Part 1: Peak Density Visualization

gplotChromPeakDensity(): Parameter Optimization

The gplotChromPeakDensity() function helps optimize peak density correspondence parameters by visualizing how peaks would be grouped.

Basic Usage

# Extract chromatogram for visualization
chr <- chromatogram(xdata, mz = c(305.05, 305.15))

# Create parameter object
prm <- PeakDensityParam(sampleGroups = rep(1, 3), bw = 30)

# Visualize peak density
gplotChromPeakDensity(chr, param = prm)

ggplot2 version of peak density plot with two-panel layout.

The plot shows:

Upper panel: Overlaid chromatograms from all samples
Lower panel: Peak positions as points with density curve and feature grouping regions (grey rectangles)

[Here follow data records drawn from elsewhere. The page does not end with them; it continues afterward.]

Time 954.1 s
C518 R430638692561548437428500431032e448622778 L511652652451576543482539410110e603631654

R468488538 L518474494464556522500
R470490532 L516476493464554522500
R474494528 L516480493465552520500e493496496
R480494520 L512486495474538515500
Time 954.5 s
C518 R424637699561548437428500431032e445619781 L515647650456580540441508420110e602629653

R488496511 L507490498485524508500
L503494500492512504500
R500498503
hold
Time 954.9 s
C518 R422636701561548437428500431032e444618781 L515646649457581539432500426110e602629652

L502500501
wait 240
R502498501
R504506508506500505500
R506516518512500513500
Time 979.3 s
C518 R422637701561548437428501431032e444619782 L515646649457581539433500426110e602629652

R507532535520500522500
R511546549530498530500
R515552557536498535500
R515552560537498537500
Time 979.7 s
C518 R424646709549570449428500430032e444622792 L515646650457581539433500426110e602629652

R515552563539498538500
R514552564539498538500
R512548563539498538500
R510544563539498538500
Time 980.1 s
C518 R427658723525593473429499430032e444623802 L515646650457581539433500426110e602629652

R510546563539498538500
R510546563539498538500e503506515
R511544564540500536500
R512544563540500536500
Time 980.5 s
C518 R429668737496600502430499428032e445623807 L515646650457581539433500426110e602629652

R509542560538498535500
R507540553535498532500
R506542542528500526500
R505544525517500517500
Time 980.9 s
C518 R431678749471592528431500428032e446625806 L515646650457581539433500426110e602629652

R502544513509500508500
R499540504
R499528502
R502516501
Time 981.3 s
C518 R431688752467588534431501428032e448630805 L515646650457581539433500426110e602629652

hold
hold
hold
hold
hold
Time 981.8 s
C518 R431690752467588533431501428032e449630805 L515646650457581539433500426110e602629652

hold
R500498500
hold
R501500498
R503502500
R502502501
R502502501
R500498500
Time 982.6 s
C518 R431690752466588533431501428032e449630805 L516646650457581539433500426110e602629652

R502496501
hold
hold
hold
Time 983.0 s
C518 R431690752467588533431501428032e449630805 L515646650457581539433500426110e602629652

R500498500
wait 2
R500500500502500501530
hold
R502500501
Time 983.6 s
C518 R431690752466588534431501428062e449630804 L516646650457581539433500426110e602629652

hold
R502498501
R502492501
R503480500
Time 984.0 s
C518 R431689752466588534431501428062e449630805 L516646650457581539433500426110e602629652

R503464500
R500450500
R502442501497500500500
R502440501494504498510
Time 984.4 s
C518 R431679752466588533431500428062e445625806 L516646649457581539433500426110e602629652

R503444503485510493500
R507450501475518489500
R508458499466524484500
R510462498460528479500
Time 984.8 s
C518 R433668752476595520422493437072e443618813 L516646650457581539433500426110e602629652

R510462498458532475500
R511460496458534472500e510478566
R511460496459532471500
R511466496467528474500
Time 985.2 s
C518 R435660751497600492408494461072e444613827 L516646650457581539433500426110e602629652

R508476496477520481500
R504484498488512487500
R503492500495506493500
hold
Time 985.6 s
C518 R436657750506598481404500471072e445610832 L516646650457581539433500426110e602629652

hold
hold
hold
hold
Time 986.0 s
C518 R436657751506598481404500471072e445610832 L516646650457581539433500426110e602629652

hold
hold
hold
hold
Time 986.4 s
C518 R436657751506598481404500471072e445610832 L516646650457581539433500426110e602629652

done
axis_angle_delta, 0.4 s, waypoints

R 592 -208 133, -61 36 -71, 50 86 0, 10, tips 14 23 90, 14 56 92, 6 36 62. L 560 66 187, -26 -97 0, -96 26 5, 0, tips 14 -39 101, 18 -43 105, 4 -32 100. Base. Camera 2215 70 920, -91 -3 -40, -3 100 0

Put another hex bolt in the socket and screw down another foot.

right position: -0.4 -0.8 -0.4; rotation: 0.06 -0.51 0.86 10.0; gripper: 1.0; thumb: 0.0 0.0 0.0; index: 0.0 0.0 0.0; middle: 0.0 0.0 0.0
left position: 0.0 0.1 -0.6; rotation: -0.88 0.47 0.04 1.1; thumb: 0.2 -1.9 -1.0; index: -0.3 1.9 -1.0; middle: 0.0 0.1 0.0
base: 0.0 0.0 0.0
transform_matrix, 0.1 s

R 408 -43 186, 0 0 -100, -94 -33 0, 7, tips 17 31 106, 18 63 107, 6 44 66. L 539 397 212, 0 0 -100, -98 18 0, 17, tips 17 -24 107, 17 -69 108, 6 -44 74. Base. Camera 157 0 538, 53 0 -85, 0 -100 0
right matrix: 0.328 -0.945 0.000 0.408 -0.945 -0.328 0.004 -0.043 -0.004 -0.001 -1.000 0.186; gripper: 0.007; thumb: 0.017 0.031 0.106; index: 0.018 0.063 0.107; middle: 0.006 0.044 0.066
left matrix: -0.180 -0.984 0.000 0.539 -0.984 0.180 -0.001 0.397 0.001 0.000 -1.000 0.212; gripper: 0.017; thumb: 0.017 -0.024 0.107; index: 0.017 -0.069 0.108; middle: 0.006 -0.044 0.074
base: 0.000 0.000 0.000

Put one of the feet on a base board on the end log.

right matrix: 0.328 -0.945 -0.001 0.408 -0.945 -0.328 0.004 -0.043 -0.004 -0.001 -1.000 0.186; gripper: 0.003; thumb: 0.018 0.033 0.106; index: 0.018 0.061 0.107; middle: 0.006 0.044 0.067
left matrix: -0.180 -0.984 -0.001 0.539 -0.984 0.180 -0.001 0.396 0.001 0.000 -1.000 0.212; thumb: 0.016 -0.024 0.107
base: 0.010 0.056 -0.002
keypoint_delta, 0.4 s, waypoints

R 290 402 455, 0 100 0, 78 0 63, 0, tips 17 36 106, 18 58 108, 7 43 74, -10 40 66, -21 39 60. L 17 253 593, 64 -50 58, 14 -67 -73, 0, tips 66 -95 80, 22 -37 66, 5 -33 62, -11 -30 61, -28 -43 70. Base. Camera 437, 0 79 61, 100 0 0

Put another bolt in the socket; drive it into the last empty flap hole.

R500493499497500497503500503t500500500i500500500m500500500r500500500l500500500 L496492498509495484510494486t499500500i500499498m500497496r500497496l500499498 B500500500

Optimizing Bandwidth Parameter

The bandwidth (bw) parameter controls the smoothing of the density estimate. Larger values group more distant peaks together:

prm_small <- PeakDensityParam(sampleGroups = rep(1, 3), bw = 15)
prm_medium <- PeakDensityParam(sampleGroups = rep(1, 3), bw = 30)
prm_large <- PeakDensityParam(sampleGroups = rep(1, 3), bw = 60)

p1 <- gplotChromPeakDensity(chr, param = prm_small) +
  ggtitle("Bandwidth = 15")
p2 <- gplotChromPeakDensity(chr, param = prm_medium) +
  ggtitle("Bandwidth = 30")
p3 <- gplotChromPeakDensity(chr, param = prm_large) +
  ggtitle("Bandwidth = 60")

p1 | p2 | p3

Three side-by-side peak density plots showing the effect of different bandwidth values.

Interpretation:

Small bandwidth (15): More sensitive, creates more feature groups, may split real features
Medium bandwidth (30): Balanced approach
Large bandwidth (60): Less sensitive, merges nearby peaks, may combine distinct features

Showing Actual Correspondence Results

After running correspondence analysis, you can visualize the actual feature grouping by setting simulate = FALSE:

# Perform correspondence
xdata_grouped <- groupChromPeaks(xdata, param = PeakDensityParam(
  sampleGroups = rep(1, 3),
  minFraction = 0.4,
  bw = 30
))

# Extract chromatogram again (now with correspondence info)
chr_grouped <- chromatogram(xdata_grouped, mz = c(305.05, 305.15))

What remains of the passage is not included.